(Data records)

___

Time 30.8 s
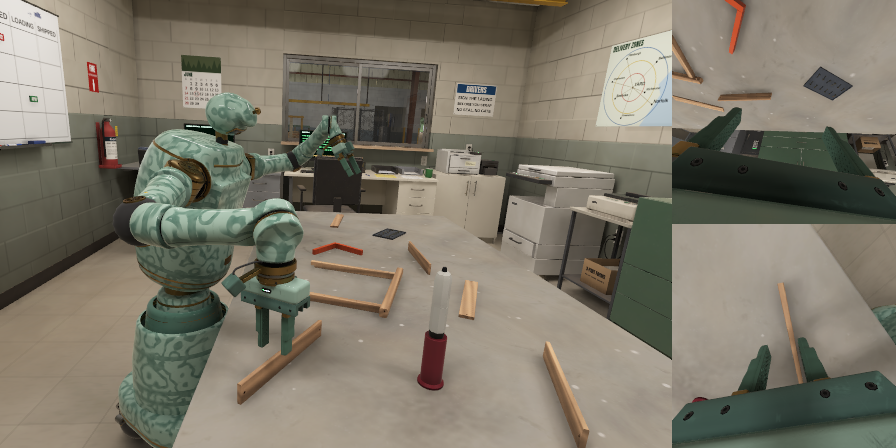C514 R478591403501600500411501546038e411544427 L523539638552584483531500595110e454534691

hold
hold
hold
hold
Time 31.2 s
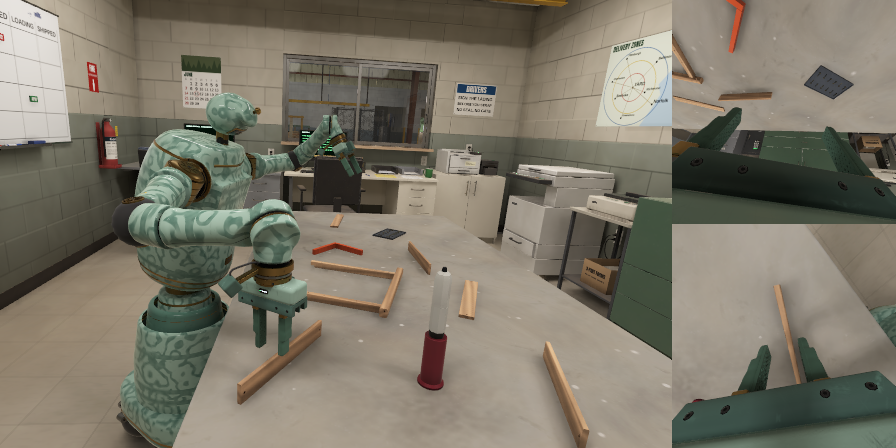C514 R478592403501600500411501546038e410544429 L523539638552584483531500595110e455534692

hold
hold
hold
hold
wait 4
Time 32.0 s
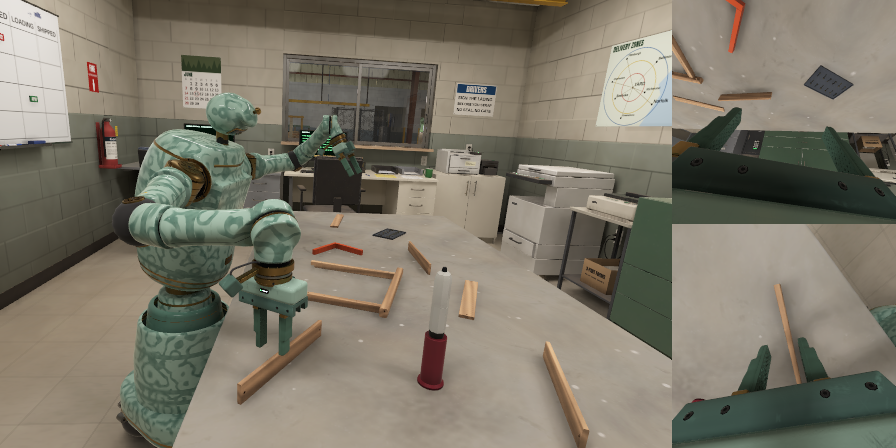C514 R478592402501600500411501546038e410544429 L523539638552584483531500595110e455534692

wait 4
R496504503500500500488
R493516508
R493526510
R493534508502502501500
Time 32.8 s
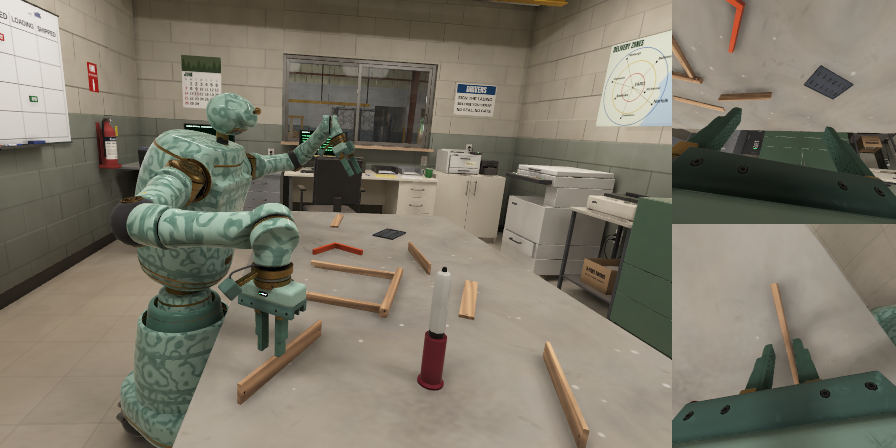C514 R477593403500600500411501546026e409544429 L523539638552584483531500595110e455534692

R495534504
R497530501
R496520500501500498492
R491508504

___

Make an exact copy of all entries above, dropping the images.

Time 30.8 s
C514 R478591403501600500411501546038e411544427 L523539638552584483531500595110e454534691

hold
hold
hold
hold
Time 31.2 s
C514 R478592403501600500411501546038e410544429 L523539638552584483531500595110e455534692

hold
hold
hold
hold
wait 4
Time 32.0 s
C514 R478592402501600500411501546038e410544429 L523539638552584483531500595110e455534692

wait 4
R496504503500500500488
R493516508
R493526510
R493534508502502501500
Time 32.8 s
C514 R477593403500600500411501546026e409544429 L523539638552584483531500595110e455534692

R495534504
R497530501
R496520500501500498492
R491508504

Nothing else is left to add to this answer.